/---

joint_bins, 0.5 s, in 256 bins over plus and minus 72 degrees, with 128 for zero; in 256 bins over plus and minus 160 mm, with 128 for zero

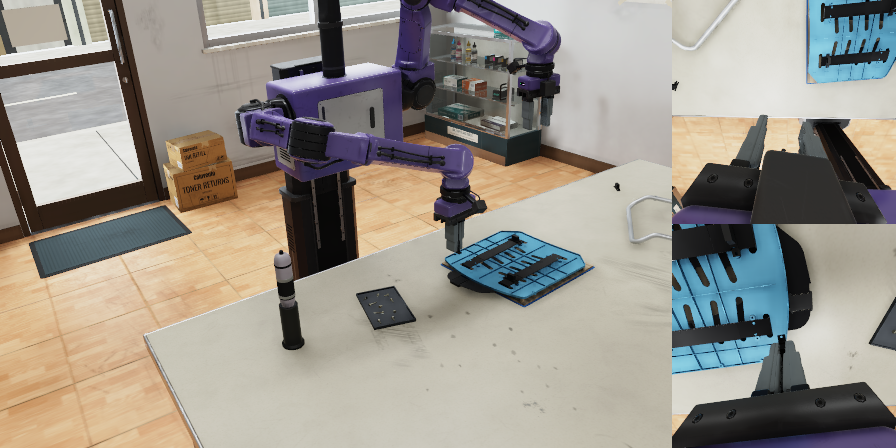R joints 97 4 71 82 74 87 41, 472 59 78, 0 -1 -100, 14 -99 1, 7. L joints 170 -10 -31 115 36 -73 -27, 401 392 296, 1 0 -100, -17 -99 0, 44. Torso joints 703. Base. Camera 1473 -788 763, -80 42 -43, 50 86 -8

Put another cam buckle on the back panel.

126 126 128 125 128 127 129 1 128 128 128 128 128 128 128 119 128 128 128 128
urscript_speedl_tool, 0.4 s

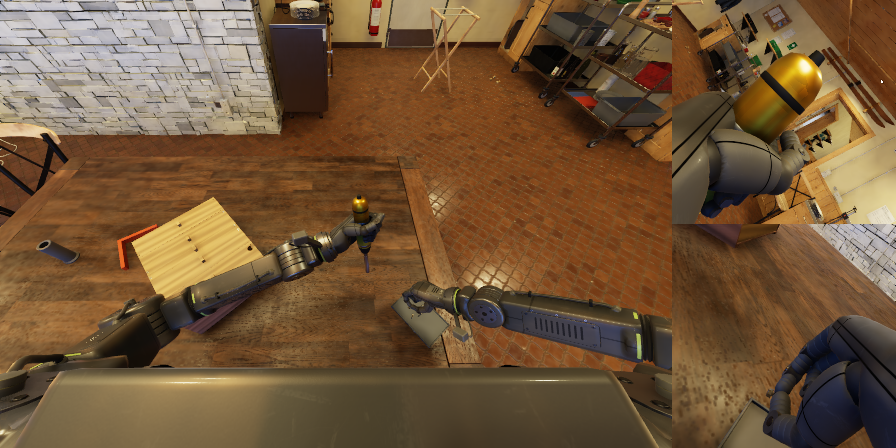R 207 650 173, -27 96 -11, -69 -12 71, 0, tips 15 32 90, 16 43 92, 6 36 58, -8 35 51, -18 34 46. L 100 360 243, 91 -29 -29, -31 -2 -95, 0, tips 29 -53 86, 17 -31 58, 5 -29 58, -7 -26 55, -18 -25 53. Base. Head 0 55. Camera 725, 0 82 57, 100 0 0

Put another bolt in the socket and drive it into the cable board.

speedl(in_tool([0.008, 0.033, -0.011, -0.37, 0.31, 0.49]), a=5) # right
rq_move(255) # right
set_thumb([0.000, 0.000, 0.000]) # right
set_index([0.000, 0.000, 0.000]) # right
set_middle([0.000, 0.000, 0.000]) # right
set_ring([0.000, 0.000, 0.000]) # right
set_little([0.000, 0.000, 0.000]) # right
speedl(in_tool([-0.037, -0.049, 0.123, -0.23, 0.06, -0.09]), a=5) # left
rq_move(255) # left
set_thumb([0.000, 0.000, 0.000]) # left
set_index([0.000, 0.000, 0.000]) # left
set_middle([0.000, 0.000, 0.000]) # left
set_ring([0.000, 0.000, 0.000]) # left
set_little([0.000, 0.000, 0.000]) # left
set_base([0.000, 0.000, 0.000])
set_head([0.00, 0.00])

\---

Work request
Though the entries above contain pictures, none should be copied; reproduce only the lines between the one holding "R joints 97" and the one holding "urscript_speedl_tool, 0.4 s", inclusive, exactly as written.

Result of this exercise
R joints 97 4 71 82 74 87 41, 472 59 78, 0 -1 -100, 14 -99 1, 7. L joints 170 -10 -31 115 36 -73 -27, 401 392 296, 1 0 -100, -17 -99 0, 44. Torso joints 703. Base. Camera 1473 -788 763, -80 42 -43, 50 86 -8

Put another cam buckle on the back panel.

126 126 128 125 128 127 129 1 128 128 128 128 128 128 128 119 128 128 128 128
urscript_speedl_tool, 0.4 s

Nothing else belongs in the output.